Rob Gronkowski says he’s ready to play another full season ‘right now’

In a previous life, the Bucs’ private Super Bowl after-party at the Florida Aquarium and viral celebratory boat parade would represent mere preludes to Rob Gronkowski’s offseason revelry.

“Back in the day, when I was young 20s, I would extend the celebration probably for like a month or two,” the eventual Canton-bound tight end said Monday. “I wouldn’t even know what’s going on in the world. But you live and learn. I’m in my 30s now, so that (party and parade) was enough for me.”

Devoid of any Super Bowl hangover — figurative or otherwise — this time around, Gronkowski indicated he’s ready to play another full season.

As in today.

“I feel like I could play another full season right now if we started,” said Gronkowski, whose signature on another one-year deal with Tampa Bay formally was announced by the club Monday.

“Everything that I’ve changed throughout my career is definitely paying off, and it feels great. ... I feel light, I feel flexible, I feel I can go out and just play some football. Just go out and not be thinking and just play football and run routes and do what I’ve got to do out there on the field.”

Terms of Gronkowski’s latest one-year deal weren’t announced, but it’s widely reported to be an $8 million contract (a $4 million base salary with a $4 million signing bonus) that can reach $10 million if various incentives are met. The deal includes four voidable years so the signing bonus can be spread over five years, easing the team’s salary-cap burden in 2021.

On Monday, Gronkowski — a free agent for the first time ever once the Super Bowl ended — acknowledged receiving some overtures from his hometown Bills (he was raised in upstate New York), but said “everything just fell into place right away” in terms of signing on with the Bucs for a second year.

“There were a couple of other teams also,” he said. “But just overall, I wanted to be back with the Buccaneers organization. The setup here is just unbelievable, just the chemistry that I felt over the last season is just fantastic.”

Coming off a one-year retirement, Gronkowski surprised many by starting all 16 regular-season games in 2020, finishing with 45 catches for 623 yards and seven touchdowns. In the playoffs, he mostly brandished his blocking chops in max-protection alignments but had two TD receptions in Super Bowl 55.

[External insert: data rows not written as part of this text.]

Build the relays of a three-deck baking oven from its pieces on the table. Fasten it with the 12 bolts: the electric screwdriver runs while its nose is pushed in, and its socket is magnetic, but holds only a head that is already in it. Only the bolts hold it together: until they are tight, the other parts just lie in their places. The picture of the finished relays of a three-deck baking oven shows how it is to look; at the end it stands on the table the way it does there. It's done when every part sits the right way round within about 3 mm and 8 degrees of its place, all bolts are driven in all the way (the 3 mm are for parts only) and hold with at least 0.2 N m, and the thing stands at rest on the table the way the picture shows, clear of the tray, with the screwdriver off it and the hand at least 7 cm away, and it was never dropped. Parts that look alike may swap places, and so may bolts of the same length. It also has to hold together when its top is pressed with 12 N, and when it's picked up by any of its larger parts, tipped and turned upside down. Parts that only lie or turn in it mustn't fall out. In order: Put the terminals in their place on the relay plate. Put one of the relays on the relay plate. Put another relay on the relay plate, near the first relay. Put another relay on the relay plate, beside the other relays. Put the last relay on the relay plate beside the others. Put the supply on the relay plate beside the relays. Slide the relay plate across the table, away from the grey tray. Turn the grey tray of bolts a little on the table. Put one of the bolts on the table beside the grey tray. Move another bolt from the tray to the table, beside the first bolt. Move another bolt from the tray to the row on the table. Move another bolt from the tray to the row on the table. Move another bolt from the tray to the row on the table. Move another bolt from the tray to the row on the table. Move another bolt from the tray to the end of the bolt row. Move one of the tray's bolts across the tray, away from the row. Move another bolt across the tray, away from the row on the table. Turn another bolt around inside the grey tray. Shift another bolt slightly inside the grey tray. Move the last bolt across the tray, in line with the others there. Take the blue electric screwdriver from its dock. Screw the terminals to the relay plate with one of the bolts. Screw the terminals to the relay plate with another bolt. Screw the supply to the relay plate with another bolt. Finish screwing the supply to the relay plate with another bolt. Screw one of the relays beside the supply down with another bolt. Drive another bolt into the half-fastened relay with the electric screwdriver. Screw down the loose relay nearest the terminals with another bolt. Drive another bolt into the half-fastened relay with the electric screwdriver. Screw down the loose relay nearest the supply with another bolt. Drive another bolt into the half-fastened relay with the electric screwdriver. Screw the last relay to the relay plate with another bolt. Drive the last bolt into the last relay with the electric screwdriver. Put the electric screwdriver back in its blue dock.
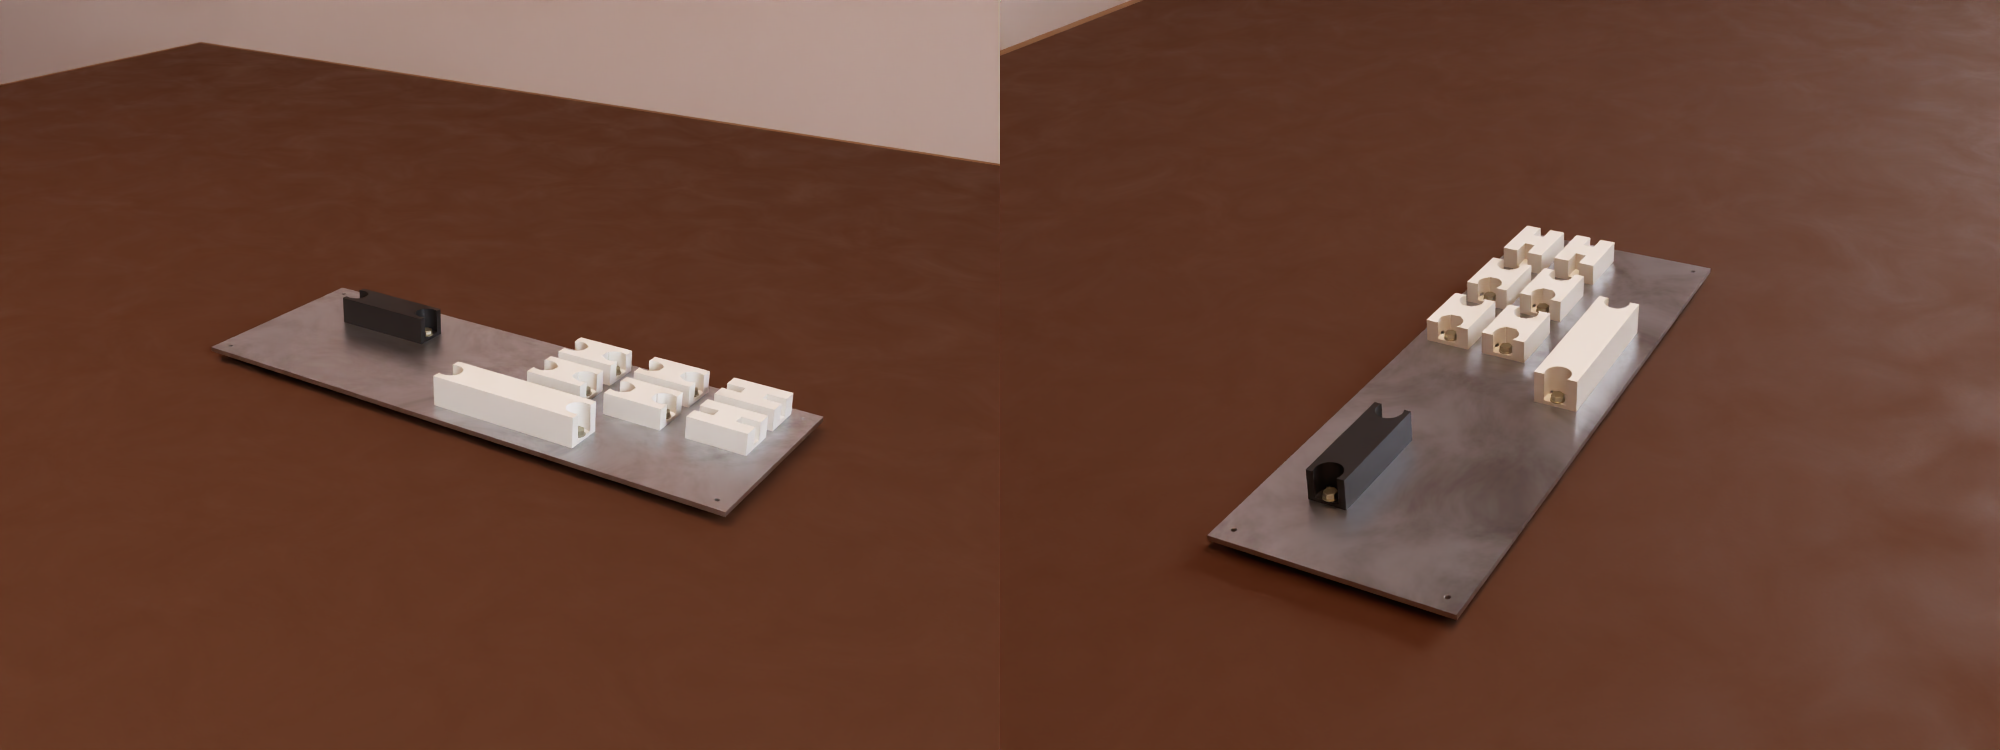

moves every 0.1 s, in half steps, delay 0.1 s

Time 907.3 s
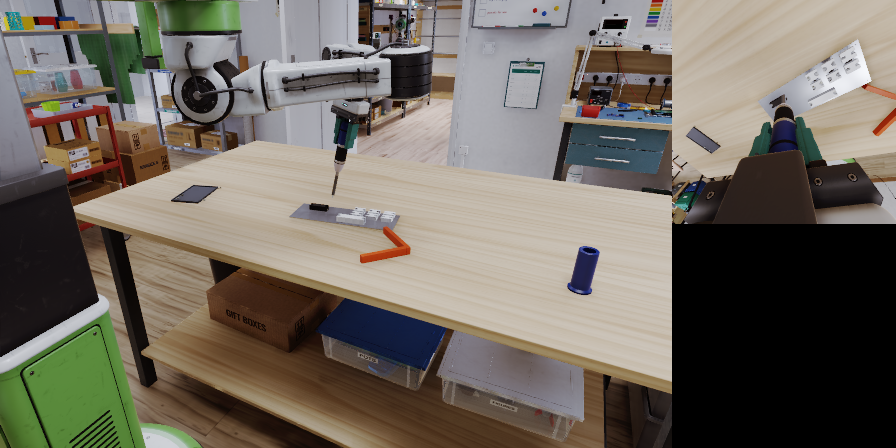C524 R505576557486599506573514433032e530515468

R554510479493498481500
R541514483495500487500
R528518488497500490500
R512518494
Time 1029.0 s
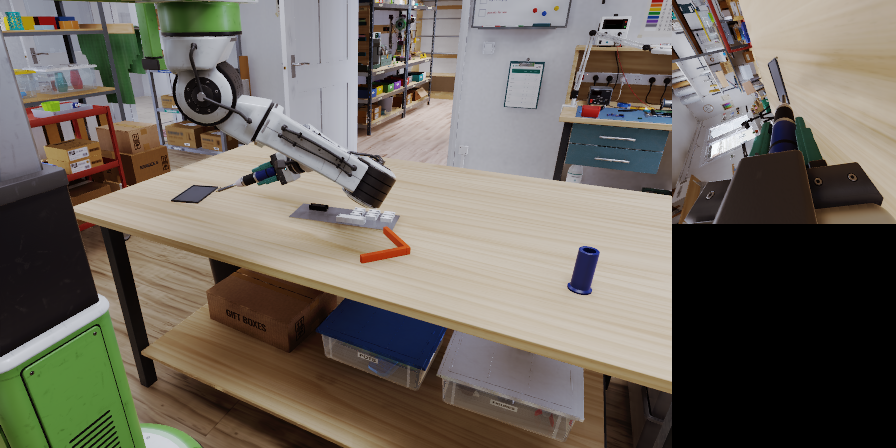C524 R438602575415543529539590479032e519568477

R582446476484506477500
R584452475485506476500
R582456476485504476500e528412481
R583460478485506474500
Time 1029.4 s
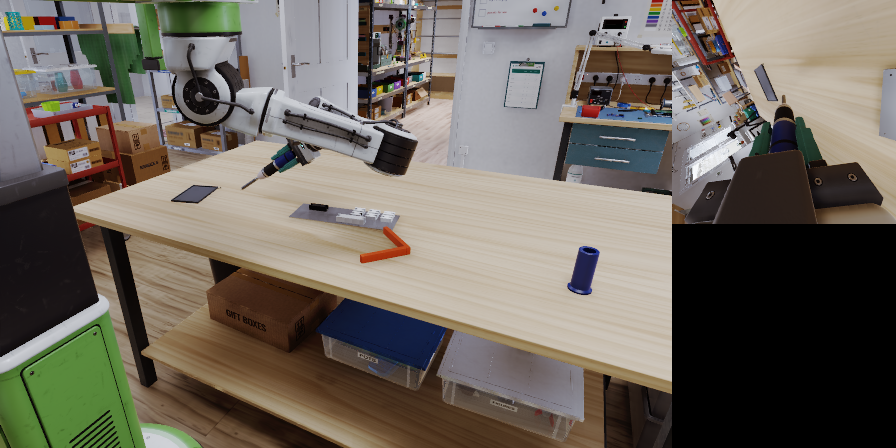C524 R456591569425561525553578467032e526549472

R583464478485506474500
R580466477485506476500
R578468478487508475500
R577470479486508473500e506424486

He hasn’t played every regular-season game in consecutive seasons since his first two years in the league (2010 and 2011), but he was younger then.

Not to mention wilder.

“This year, just playing all 20 games, all 16 regular-season games, not missing a practice ... was just a great feeling,” said Gronkowski, who turns 32 in May.

“It was just something I wanted to prove to myself, too, that I could do. Prove to myself that the things I’ve learned and that I’ve taken in and that I’ve changed, that I can play a full season and I can play a full postseason at a high level, too. So it was just great overall to complete that mission, and now I feel like I can do it again, too.”